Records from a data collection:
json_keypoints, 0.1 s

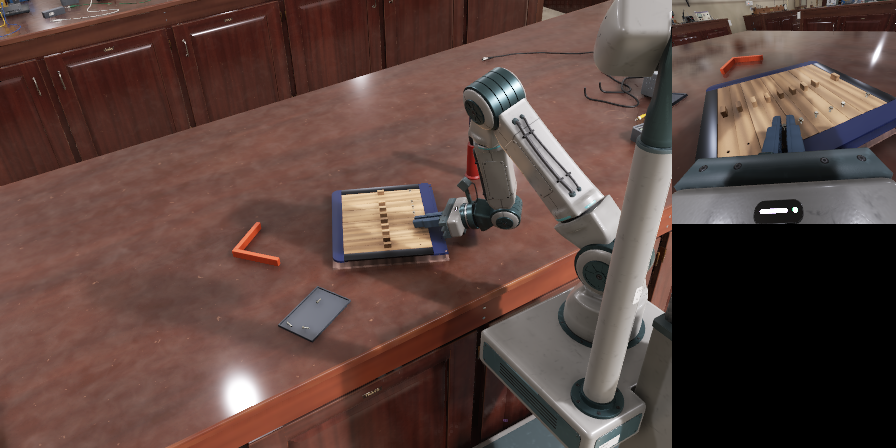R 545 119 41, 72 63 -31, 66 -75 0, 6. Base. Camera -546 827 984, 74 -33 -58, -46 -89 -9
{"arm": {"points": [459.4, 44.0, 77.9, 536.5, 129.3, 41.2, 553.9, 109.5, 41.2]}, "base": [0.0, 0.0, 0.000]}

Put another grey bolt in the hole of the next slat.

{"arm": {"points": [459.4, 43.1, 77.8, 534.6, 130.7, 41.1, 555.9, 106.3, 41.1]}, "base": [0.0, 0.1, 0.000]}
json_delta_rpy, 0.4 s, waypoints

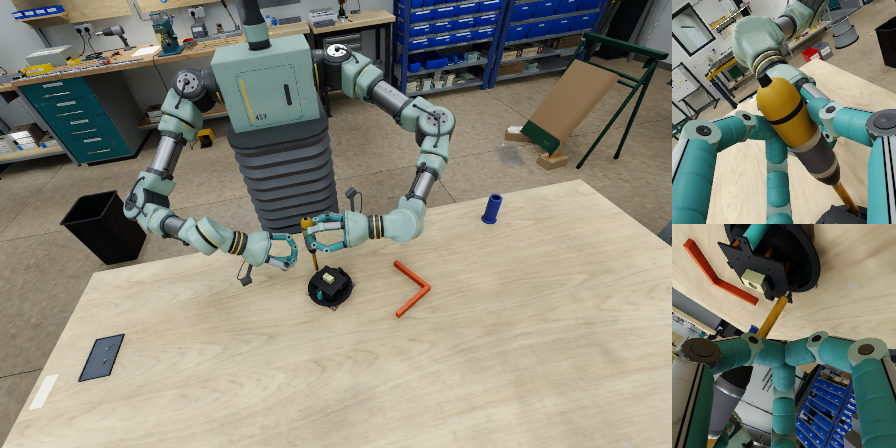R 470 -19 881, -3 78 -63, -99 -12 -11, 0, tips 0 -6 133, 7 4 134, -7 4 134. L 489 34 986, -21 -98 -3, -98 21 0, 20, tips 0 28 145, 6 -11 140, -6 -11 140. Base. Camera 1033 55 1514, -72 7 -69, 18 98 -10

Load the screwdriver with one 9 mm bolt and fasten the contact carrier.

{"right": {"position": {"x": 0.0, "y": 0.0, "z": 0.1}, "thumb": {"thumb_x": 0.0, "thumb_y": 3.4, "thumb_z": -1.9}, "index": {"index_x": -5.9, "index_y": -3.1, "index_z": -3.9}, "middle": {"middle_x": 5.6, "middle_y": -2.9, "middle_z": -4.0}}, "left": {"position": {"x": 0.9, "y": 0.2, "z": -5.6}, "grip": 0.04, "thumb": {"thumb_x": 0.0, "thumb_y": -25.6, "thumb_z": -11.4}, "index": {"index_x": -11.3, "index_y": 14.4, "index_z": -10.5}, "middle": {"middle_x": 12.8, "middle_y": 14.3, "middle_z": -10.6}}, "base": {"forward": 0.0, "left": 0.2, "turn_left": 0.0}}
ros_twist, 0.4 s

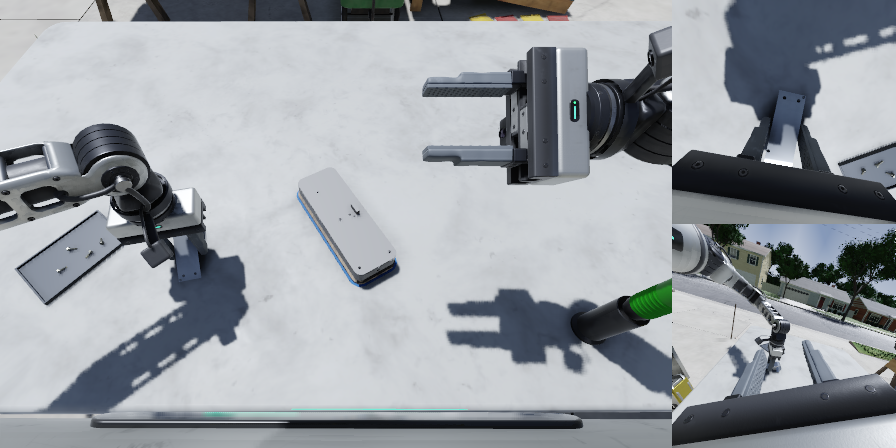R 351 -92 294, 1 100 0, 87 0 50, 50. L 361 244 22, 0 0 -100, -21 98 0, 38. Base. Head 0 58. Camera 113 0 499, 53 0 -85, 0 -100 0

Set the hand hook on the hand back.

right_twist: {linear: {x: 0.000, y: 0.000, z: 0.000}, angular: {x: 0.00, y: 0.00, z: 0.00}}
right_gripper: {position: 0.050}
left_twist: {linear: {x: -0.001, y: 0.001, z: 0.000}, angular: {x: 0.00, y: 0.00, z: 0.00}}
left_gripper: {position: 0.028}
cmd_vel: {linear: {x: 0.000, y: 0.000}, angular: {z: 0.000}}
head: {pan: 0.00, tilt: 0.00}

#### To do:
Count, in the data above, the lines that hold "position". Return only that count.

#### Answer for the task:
3